何かの時に守ってくれるかもしれないってことは、ある種のお守りみたいなものなんだと思う。
ふと、カレンダーが目に入る。九月と書かれたその隣にある小さめな十月のカレンダーが、こんなに重たく見えるのは人生史上初。少し目を逸らした。
「お守り……ねぇ」
そんなことを呟いたその時、いきなりスマホが鳴った。ビックリして起き上がる。誰からだろうと思って画面を見ると、いわしっちの名前が画面に浮かんでいた。
「もしもし?」
「あー兎夜だわぁ。ひっさびさに声聞いた」
「自分から電話かけてきたんじゃん。で、どうしたの?」
「いや、なんとなーく? 家誰も居ないし暇だから」
「いやお前一人暮らしなんだから家に誰もいないほうが当たり前なんじゃないの?」
「あっ、そうだったわ」
なんかちょっとこっちもこっちで久しぶりにいわしっちの声を聞いて安心していた。まぁ、電話を繋いでも、他愛のない話をするばっかりなんだけど、それが楽しかった。
「あぁそういえばさ、俺の高校でさ、仲良かったやつが二年になった途端不登校になってさ」
「あら……それは寂しいね」
「うん。まぁそれはそうなんだけど、なんか変でさ。誰もそいつのこと覚えてないんだよ。変じゃね?」
「え、そんなことある? 不思議すぎない?」
「うん。そいつ、写真とか好きなやつで。趣味が合って仲良くしてたから結構寂しいんだよね。
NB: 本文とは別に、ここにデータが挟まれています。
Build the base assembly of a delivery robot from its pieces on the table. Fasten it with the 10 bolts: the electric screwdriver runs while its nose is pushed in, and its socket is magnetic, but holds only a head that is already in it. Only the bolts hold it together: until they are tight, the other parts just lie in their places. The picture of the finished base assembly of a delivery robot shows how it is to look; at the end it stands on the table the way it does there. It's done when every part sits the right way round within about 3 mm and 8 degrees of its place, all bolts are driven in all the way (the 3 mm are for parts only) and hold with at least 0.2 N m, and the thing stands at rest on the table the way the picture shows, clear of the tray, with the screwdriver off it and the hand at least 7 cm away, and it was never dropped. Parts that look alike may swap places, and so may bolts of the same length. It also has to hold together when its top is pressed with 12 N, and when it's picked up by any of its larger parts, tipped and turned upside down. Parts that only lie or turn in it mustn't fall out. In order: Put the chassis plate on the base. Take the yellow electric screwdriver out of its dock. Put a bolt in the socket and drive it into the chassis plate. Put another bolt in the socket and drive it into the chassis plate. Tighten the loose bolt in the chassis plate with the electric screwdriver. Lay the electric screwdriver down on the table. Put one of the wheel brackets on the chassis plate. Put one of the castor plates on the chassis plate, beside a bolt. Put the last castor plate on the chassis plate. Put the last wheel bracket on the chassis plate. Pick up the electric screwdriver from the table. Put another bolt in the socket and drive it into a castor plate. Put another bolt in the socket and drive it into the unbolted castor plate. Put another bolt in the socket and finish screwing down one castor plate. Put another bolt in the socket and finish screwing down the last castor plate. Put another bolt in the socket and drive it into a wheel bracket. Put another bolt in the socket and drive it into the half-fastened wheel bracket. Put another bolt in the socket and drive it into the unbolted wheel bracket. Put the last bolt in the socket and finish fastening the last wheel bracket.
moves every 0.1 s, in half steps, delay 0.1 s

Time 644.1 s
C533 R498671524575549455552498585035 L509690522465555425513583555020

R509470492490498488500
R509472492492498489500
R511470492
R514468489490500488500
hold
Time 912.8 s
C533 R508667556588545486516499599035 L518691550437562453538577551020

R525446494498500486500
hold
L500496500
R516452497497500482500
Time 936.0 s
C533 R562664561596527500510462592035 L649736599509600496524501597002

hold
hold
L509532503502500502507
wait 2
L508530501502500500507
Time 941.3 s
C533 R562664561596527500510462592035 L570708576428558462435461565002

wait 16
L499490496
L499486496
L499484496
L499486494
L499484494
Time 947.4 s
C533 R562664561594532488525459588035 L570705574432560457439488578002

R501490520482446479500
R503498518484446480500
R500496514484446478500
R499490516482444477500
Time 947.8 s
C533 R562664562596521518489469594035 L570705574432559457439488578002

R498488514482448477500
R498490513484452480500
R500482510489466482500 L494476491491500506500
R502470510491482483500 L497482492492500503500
名前、赤沼樹って言うんだけどさ」
……赤沼樹?
「こっちにもそんな名前の人いるんだけど……」
「まじ? だけど転校したとか聞いてないからガチの偶然なんだろうね。すごいなぁ。ちなみに、そっちの赤沼樹さんからは不思議な話聞かない? 変に霊感が高いとか、一年の時からいるはずなのに、二年の時は誰もその人のこと知らなかった……とか」
いわしっちが言ってる内容が、赤沼さんに綺麗に当てはまっててちょっとゾワッとする。
「うわやめてやめて、そんな怖い話みたいなの。なんか学校の七不思議みたいな雰囲気でてるじゃん……」
「うっわ、いまのじゃんっていうの、赤沼がギャルのモノマネする時のぢゃん思い出すわ。なっつかし」
偶然にしては一致する点が多い。少し頭がこんがらがってきた。
そこからはまたいつもみたいに他愛のない話をして電話を切った。
赤沼さんの話がちょっと気になる。夏休み明けてから席変わっちゃったから、遠くからちょっと見ておこうかな。
そんなことを考えながら、空になったコップを台所に持っていくと、居間のソファーでお母さんが寝ていた。お母さんの周りには写真のアルバムが散乱していた。まだ俺が生まれてないときの写真もあれば、小さい時の俺が写ってるのもある。
お母さんはその中の一枚、俺がまだ小学生くらいのときに家族三人で撮った写真を持ったまま寝ていた。
「ほんと、また散らかしてそのまま寝ちゃうし……風邪ひくでしょ? そのまま寝てたら」
お母さんにブランケットをかけてから、居間を後にした。
階段を登っている時に、
「どっちが親かわからないな」
そう言いながら笑っていたお父さんの顔をふと思い出した。
部屋にもどると、机に置いておいたペンダントが、窓から差し込む赤い夕日に照らされてキラキラと輝いていた。